Ranking social media spaces for helpfulness

27 Jan

As we are going through a stimulating week chasing down support for our blog in an online poll, we come to the following conclusions:

> Twitter numbers are relative.

Someone with 10,000 followers on Twitter is exponentially less likely to be retweeted than someone with 1,000, all other variables being equal. While it’s true that having more followers means more tweeters will try to get access to them, it’s also true that you simply can’t know 10,000 people personally, so the connections are less personal and helpful.

> LinkedIn contacts are not particularly LinkedIn.

You don’t owe your LinkedIn contacts regular touching and generosity before you ask for help – as with Twitter – because many of these relationships are not new. But don’t expect too much. LinkedIn is not particularly social. It’s remains a more self-interested place. Like a lot of businesses, come to think of it.

> Facebook friends are invested however…

Personal contacts are more loyal and helpful than purely business contacts. They are emotionally invested in your success, even if they don’t always understand what the hell you do. A request for support on Facebook gets reaction, but business is not really on the menu and thoughts quickly return to fart jokes and funny videos.

In summary, when it comes to business aid, friends are more loyal than contacts but followers are the best of both worlds. Twitter wins.

PS> Everything you’ve heard about Victoria is true. It really is an amazing social media town. We found unbelievable, regular and continuous support from our Twitter followers and social media kin. Facebook and LinkedIn were less relevant geographically to the equation. But Twitter was all about geography.


12 Responses to “Ranking social media spaces for helpfulness”

  1. Jody Beck January 27, 2011 at 5:43 pm #

    Great post. I forwarded it to a client who is just getting involved with social media.

  2. dougbrowncreative January 27, 2011 at 5:46 pm #

    Thanks Jody. Give us a shout if we can help.

  3. jodbeck January 27, 2011 at 6:03 pm #

    Will do.

  4. Reg January 27, 2011 at 6:04 pm #

    I agree — good notes and thoughts, Doug — and clearly being #2 is not really ‘losing’ per se — you seem to be taking good lessons (AND sharing them) from the experience. And that makes you a winner — and us along with you.

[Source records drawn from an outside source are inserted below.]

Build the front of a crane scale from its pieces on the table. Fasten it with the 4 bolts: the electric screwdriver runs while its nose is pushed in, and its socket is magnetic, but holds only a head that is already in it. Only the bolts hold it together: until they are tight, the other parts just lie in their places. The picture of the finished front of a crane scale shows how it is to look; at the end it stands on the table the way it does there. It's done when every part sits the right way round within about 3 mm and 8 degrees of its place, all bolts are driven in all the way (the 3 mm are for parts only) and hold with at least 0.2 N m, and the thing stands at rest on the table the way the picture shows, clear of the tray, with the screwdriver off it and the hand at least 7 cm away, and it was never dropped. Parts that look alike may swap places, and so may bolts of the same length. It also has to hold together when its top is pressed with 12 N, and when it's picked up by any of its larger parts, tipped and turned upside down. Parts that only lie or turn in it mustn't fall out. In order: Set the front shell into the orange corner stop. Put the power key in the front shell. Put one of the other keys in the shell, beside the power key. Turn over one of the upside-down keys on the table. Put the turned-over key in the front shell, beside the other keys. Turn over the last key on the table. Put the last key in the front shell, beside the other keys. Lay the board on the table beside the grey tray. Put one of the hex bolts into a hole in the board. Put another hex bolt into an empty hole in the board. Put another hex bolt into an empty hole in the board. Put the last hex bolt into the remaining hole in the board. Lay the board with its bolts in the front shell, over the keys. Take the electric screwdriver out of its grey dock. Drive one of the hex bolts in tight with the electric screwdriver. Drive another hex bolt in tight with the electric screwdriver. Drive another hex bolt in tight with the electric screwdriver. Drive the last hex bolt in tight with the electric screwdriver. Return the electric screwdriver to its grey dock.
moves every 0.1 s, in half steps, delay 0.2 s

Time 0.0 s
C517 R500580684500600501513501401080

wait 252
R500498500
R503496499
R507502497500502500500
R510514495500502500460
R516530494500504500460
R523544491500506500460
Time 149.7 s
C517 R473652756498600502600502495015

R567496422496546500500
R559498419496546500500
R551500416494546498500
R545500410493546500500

    Thanks for the insights.

  5. dougbrowncreative January 27, 2011 at 6:07 pm #

    It’s a good learning experience for us Reg. We were outgunned by a great agency and our hats off to The War Room from Dallas, Texas. Things are bigger down there….and better. For now.

  6. jodbeck January 27, 2011 at 6:16 pm #

    Remember Avis slogan? We’re number 2. We try harder.

  7. dougbrowncreative January 27, 2011 at 6:18 pm #

    In which case we never want to be number 1!

  8. jodbeck January 27, 2011 at 6:20 pm #

    They’re not doing so bad, are they?

  9. Lorne Daniel January 27, 2011 at 8:29 pm #

    Interesting perspective Doug. As with other media, social media is not meaningful when reduced to data only. As you say, Twitter numbers aren’t necessarily meaningful. I guess that’s what Klout is trying to do – to measure true influence, versus numbers of followers. It’s a real challenge. As ‘Dunbar’s Number’ suggests, groups function best with 100-150 members, so there’s a case to made that the person with 10k followers can only really pay attention to 100-150.

  10. dougbrowncreative January 27, 2011 at 8:31 pm #

    No, the War Room is doing very well Jody. Fantastic blog. They deserve to be in the lead.

  11. dougbrowncreative January 27, 2011 at 8:52 pm #

    Lorne that’s great perspective. Data tells only a small part of the story. But sometimes the part it tells is very revealing. We can be sure that people with tens of thousands of followers pay attention to very little in their twitter stream unless that’s their full time job. Most use hootsuite or tweetdeck to follow their favourites. Numbers can signify popularity but not necessarily investment. Thanks for the comment.

  12. Dave Traynor January 29, 2011 at 11:16 am #

    Thanks for the insights into how your campaign rolled out. It’s instructive for all of us to see just how important the relationships we’ve built become when we are looking for support. Our business has always been about building and maintaining relationships and I see social media as an evolution of what we do. Congratulations on the whole campaign. It was great fun to watch and participate in. And you’re right about the Victoria social media community – what a great place to be!